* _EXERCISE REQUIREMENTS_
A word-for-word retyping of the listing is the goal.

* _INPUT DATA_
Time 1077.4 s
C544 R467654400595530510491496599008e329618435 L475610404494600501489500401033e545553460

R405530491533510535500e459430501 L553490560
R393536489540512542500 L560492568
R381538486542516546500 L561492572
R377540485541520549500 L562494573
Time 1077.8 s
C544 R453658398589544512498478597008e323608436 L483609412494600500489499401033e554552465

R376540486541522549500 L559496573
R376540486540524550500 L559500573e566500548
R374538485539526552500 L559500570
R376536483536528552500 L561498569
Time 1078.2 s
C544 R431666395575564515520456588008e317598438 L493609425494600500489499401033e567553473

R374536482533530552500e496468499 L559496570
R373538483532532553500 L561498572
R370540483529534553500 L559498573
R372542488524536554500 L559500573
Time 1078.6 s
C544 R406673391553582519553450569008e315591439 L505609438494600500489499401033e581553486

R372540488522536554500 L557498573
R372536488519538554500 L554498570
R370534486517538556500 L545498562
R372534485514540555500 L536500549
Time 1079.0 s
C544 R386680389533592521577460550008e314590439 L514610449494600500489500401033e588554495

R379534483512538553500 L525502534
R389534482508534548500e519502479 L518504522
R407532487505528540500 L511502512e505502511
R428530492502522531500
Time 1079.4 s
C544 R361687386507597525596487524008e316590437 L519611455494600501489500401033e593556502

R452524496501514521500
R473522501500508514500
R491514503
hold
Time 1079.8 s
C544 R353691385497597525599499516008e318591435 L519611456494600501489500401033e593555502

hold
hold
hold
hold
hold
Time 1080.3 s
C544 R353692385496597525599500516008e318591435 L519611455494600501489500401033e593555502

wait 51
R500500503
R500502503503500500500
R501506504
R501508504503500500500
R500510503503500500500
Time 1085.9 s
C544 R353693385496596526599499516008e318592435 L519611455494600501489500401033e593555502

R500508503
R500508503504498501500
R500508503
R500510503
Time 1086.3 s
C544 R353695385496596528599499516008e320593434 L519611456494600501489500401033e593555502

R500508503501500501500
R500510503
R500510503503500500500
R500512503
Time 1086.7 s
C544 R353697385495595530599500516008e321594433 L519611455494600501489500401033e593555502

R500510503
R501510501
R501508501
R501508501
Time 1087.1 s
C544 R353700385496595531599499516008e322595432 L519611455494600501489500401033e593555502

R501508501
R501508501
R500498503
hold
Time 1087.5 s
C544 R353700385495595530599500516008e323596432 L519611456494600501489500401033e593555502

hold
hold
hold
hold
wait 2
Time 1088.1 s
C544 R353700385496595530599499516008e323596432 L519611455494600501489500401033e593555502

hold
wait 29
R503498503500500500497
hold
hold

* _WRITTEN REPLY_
Time 1077.4 s
C544 R467654400595530510491496599008e329618435 L475610404494600501489500401033e545553460

R405530491533510535500e459430501 L553490560
R393536489540512542500 L560492568
R381538486542516546500 L561492572
R377540485541520549500 L562494573
Time 1077.8 s
C544 R453658398589544512498478597008e323608436 L483609412494600500489499401033e554552465

R376540486541522549500 L559496573
R376540486540524550500 L559500573e566500548
R374538485539526552500 L559500570
R376536483536528552500 L561498569
Time 1078.2 s
C544 R431666395575564515520456588008e317598438 L493609425494600500489499401033e567553473

R374536482533530552500e496468499 L559496570
R373538483532532553500 L561498572
R370540483529534553500 L559498573
R372542488524536554500 L559500573
Time 1078.6 s
C544 R406673391553582519553450569008e315591439 L505609438494600500489499401033e581553486

R372540488522536554500 L557498573
R372536488519538554500 L554498570
R370534486517538556500 L545498562
R372534485514540555500 L536500549
Time 1079.0 s
C544 R386680389533592521577460550008e314590439 L514610449494600500489500401033e588554495

R379534483512538553500 L525502534
R389534482508534548500e519502479 L518504522
R407532487505528540500 L511502512e505502511
R428530492502522531500
Time 1079.4 s
C544 R361687386507597525596487524008e316590437 L519611455494600501489500401033e593556502

R452524496501514521500
R473522501500508514500
R491514503
hold
Time 1079.8 s
C544 R353691385497597525599499516008e318591435 L519611456494600501489500401033e593555502

hold
hold
hold
hold
hold
Time 1080.3 s
C544 R353692385496597525599500516008e318591435 L519611455494600501489500401033e593555502

wait 51
R500500503
R500502503503500500500
R501506504
R501508504503500500500
R500510503503500500500
Time 1085.9 s
C544 R353693385496596526599499516008e318592435 L519611455494600501489500401033e593555502

R500508503
R500508503504498501500
R500508503
R500510503
Time 1086.3 s
C544 R353695385496596528599499516008e320593434 L519611456494600501489500401033e593555502

R500508503501500501500
R500510503
R500510503503500500500
R500512503
Time 1086.7 s
C544 R353697385495595530599500516008e321594433 L519611455494600501489500401033e593555502

R500510503
R501510501
R501508501
R501508501
Time 1087.1 s
C544 R353700385496595531599499516008e322595432 L519611455494600501489500401033e593555502

R501508501
R501508501
R500498503
hold
Time 1087.5 s
C544 R353700385495595530599500516008e323596432 L519611456494600501489500401033e593555502

hold
hold
hold
hold
wait 2
Time 1088.1 s
C544 R353700385496595530599499516008e323596432 L519611455494600501489500401033e593555502

hold
wait 29
R503498503500500500497
hold
hold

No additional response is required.